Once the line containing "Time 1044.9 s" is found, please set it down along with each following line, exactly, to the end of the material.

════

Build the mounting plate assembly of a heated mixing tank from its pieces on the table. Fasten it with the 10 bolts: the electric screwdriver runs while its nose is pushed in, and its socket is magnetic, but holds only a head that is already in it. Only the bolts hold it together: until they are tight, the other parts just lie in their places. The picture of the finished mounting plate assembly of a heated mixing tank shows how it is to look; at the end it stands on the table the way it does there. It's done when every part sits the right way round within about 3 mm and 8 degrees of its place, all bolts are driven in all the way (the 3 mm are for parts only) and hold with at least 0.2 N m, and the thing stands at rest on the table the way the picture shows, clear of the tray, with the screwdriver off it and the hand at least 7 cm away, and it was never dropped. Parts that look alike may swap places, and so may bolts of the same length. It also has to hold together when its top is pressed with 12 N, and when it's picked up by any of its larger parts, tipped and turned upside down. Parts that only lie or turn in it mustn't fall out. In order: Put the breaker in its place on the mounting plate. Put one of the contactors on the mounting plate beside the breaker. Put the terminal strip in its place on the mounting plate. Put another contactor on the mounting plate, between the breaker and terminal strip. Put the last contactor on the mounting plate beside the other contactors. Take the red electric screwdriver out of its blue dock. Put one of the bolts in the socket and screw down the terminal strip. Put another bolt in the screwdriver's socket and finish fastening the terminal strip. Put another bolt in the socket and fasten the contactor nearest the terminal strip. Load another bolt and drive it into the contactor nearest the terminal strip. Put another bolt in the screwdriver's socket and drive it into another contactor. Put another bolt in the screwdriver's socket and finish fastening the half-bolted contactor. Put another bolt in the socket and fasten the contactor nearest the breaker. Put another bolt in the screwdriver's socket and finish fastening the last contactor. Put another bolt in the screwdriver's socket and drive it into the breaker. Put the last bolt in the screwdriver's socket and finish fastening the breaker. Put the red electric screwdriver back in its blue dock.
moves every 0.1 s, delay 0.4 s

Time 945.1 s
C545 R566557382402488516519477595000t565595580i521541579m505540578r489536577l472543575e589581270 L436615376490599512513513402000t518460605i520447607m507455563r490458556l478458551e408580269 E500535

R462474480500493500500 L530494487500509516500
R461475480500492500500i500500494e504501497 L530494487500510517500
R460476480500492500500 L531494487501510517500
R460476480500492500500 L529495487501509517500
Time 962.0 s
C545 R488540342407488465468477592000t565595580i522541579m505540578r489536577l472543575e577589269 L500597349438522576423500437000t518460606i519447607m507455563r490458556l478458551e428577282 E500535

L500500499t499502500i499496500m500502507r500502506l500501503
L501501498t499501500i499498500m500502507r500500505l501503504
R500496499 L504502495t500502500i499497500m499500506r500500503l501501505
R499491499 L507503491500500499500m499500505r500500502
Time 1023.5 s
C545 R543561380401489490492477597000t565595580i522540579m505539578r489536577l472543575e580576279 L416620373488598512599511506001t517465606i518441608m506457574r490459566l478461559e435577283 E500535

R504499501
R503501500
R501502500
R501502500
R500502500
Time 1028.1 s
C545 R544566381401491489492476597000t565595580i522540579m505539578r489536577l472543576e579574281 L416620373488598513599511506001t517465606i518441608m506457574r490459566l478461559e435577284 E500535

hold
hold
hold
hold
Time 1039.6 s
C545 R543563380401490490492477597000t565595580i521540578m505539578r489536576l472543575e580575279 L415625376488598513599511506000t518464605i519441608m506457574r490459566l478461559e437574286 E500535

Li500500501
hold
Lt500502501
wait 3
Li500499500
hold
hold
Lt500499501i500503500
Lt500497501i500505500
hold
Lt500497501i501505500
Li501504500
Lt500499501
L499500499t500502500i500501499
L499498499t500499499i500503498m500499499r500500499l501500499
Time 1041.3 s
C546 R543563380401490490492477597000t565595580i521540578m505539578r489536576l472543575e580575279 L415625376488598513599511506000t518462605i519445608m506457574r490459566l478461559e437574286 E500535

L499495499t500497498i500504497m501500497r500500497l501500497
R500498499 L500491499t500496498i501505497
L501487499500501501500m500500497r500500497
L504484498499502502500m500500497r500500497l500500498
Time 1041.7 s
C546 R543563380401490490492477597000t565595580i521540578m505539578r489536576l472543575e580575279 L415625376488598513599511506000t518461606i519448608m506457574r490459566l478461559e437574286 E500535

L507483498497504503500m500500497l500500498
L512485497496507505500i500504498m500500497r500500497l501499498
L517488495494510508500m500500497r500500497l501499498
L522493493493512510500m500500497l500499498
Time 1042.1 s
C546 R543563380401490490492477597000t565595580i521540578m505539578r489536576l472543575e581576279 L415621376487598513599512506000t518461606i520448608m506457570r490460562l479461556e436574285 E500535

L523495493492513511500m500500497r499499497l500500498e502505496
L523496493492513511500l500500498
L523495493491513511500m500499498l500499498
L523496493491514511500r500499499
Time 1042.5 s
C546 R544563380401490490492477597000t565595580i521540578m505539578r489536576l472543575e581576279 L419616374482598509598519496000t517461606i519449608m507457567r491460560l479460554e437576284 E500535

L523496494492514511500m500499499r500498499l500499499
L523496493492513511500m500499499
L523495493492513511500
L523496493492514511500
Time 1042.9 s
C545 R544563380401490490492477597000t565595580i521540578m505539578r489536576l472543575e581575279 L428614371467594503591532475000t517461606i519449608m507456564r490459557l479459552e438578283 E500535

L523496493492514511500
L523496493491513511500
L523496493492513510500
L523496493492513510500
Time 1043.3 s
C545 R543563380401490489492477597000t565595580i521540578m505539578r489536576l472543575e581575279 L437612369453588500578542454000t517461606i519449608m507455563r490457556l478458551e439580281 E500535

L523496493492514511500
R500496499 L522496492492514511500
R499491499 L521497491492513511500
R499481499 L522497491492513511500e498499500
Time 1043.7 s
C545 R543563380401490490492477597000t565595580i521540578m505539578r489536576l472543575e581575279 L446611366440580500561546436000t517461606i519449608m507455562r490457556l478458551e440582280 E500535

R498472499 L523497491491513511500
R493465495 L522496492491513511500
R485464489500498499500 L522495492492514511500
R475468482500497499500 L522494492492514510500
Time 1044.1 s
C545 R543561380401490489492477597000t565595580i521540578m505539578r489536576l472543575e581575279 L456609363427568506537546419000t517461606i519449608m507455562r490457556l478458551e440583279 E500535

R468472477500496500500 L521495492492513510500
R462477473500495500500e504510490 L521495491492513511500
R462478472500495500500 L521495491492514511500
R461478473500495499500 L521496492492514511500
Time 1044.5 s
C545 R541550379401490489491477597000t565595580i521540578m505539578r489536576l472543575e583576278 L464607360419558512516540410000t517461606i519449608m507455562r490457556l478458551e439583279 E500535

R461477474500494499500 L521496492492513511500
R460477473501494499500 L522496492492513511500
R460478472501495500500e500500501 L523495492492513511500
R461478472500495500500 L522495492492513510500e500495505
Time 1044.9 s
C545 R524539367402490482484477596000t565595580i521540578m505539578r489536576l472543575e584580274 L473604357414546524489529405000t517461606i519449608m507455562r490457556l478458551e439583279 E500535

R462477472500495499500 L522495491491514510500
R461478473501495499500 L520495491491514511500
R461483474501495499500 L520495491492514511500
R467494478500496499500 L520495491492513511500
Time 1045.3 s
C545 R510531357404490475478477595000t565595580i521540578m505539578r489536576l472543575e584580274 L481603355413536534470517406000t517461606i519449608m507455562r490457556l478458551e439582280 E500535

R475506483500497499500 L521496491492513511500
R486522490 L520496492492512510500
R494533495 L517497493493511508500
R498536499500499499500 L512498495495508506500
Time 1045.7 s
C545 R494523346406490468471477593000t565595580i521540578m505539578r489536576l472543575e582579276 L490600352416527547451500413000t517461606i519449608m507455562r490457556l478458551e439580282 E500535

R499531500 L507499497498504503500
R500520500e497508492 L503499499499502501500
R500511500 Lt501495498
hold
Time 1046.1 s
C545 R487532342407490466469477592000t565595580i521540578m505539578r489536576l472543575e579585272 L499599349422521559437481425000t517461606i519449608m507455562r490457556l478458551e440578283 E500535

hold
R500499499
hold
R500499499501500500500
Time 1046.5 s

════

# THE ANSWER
Time 1044.9 s
C545 R524539367402490482484477596000t565595580i521540578m505539578r489536576l472543575e584580274 L473604357414546524489529405000t517461606i519449608m507455562r490457556l478458551e439583279 E500535

R462477472500495499500 L522495491491514510500
R461478473501495499500 L520495491491514511500
R461483474501495499500 L520495491492514511500
R467494478500496499500 L520495491492513511500
Time 1045.3 s
C545 R510531357404490475478477595000t565595580i521540578m505539578r489536576l472543575e584580274 L481603355413536534470517406000t517461606i519449608m507455562r490457556l478458551e439582280 E500535

R475506483500497499500 L521496491492513511500
R486522490 L520496492492512510500
R494533495 L517497493493511508500
R498536499500499499500 L512498495495508506500
Time 1045.7 s
C545 R494523346406490468471477593000t565595580i521540578m505539578r489536576l472543575e582579276 L490600352416527547451500413000t517461606i519449608m507455562r490457556l478458551e439580282 E500535

R499531500 L507499497498504503500
R500520500e497508492 L503499499499502501500
R500511500 Lt501495498
hold
Time 1046.1 s
C545 R487532342407490466469477592000t565595580i521540578m505539578r489536576l472543575e579585272 L499599349422521559437481425000t517461606i519449608m507455562r490457556l478458551e440578283 E500535

hold
R500499499
hold
R500499499501500500500
Time 1046.5 s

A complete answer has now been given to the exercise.